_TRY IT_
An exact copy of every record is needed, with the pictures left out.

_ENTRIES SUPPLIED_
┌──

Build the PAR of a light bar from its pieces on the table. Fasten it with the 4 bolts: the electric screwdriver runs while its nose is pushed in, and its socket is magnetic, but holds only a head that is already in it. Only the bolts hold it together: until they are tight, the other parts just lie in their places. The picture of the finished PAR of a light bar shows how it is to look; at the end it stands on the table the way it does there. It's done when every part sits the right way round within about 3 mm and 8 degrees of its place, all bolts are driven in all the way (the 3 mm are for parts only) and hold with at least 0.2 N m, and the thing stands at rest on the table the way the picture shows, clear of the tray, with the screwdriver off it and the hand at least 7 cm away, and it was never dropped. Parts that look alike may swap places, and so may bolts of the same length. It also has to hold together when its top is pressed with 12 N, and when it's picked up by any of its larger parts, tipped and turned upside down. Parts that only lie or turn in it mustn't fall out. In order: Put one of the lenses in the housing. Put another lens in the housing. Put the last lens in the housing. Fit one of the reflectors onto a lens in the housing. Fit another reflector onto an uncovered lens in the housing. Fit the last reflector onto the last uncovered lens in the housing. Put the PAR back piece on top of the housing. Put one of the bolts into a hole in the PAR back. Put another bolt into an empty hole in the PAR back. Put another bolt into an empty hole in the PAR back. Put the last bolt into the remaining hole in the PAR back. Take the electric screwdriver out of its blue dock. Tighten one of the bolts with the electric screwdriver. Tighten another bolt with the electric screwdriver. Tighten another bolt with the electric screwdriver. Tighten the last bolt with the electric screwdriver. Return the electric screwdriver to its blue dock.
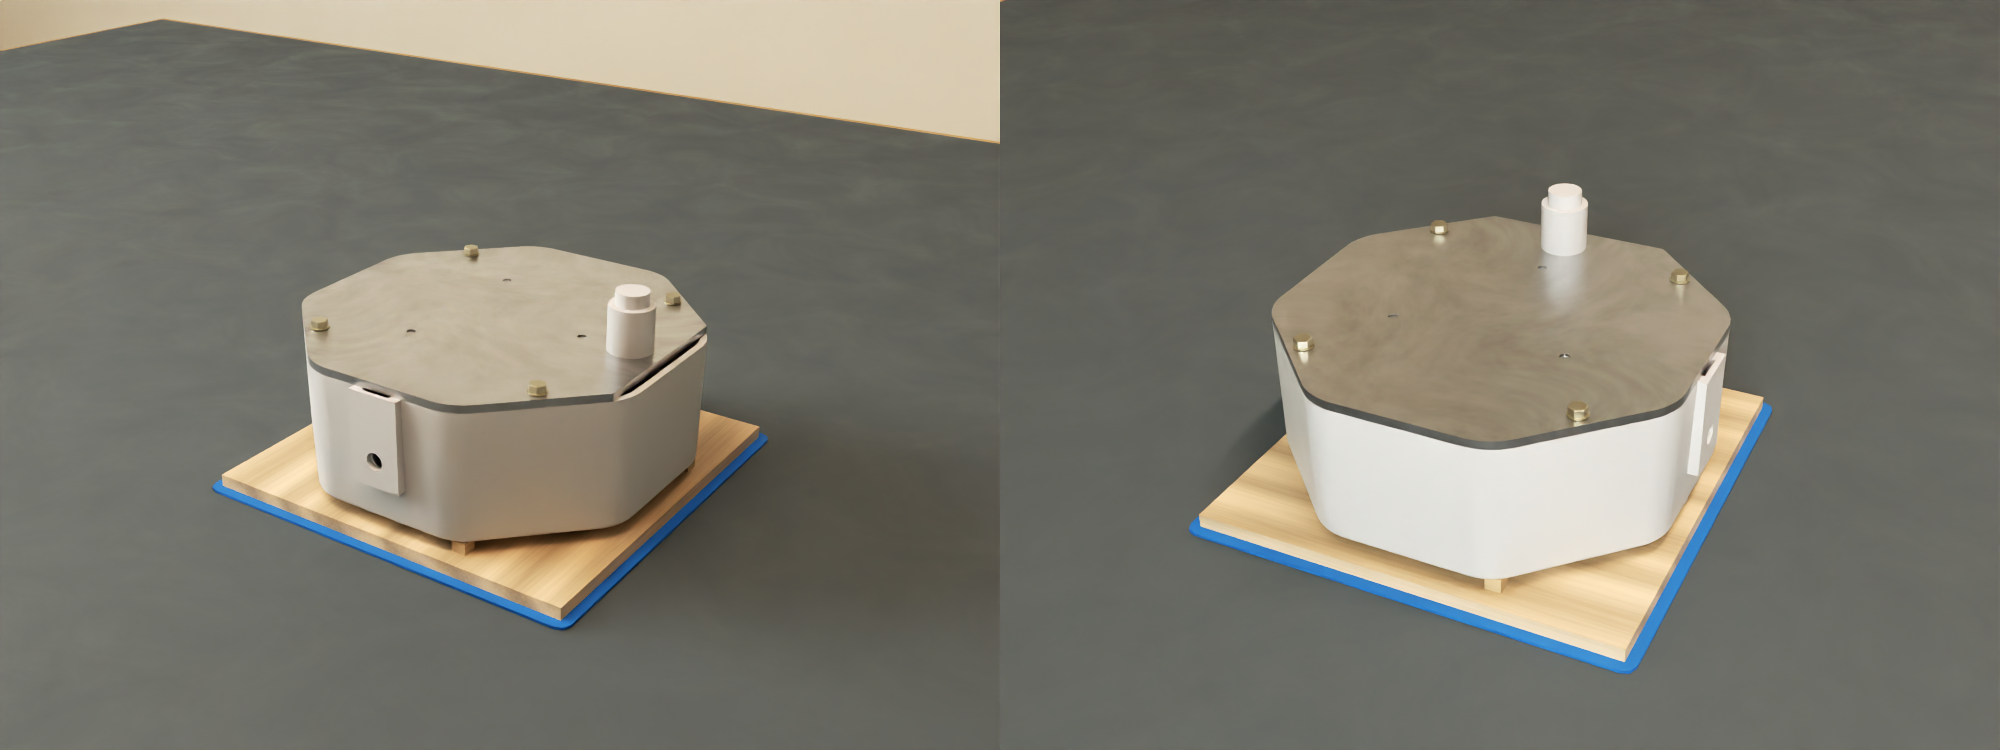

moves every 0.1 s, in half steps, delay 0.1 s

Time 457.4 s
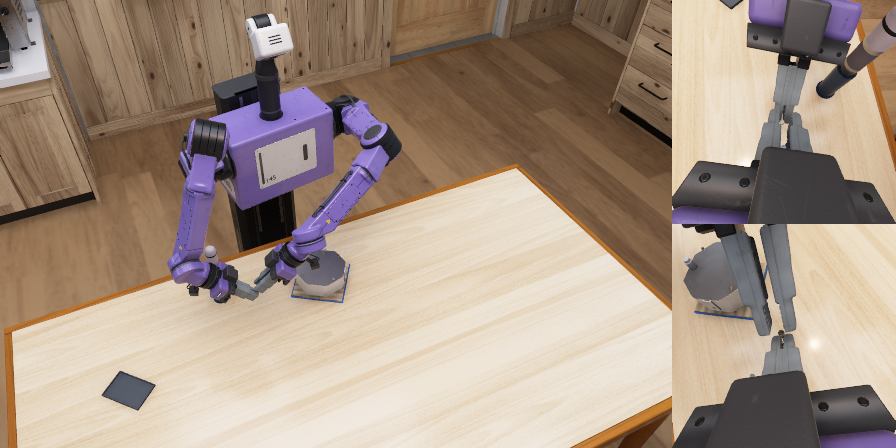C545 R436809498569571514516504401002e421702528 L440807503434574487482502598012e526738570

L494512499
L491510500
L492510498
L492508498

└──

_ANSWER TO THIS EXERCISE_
Build the PAR of a light bar from its pieces on the table. Fasten it with the 4 bolts: the electric screwdriver runs while its nose is pushed in, and its socket is magnetic, but holds only a head that is already in it. Only the bolts hold it together: until they are tight, the other parts just lie in their places. The picture of the finished PAR of a light bar shows how it is to look; at the end it stands on the table the way it does there. It's done when every part sits the right way round within about 3 mm and 8 degrees of its place, all bolts are driven in all the way (the 3 mm are for parts only) and hold with at least 0.2 N m, and the thing stands at rest on the table the way the picture shows, clear of the tray, with the screwdriver off it and the hand at least 7 cm away, and it was never dropped. Parts that look alike may swap places, and so may bolts of the same length. It also has to hold together when its top is pressed with 12 N, and when it's picked up by any of its larger parts, tipped and turned upside down. Parts that only lie or turn in it mustn't fall out. In order: Put one of the lenses in the housing. Put another lens in the housing. Put the last lens in the housing. Fit one of the reflectors onto a lens in the housing. Fit another reflector onto an uncovered lens in the housing. Fit the last reflector onto the last uncovered lens in the housing. Put the PAR back piece on top of the housing. Put one of the bolts into a hole in the PAR back. Put another bolt into an empty hole in the PAR back. Put another bolt into an empty hole in the PAR back. Put the last bolt into the remaining hole in the PAR back. Take the electric screwdriver out of its blue dock. Tighten one of the bolts with the electric screwdriver. Tighten another bolt with the electric screwdriver. Tighten another bolt with the electric screwdriver. Tighten the last bolt with the electric screwdriver. Return the electric screwdriver to its blue dock.

moves every 0.1 s, in half steps, delay 0.1 s

Time 457.4 s
C545 R436809498569571514516504401002e421702528 L440807503434574487482502598012e526738570

L494512499
L491510500
L492510498
L492508498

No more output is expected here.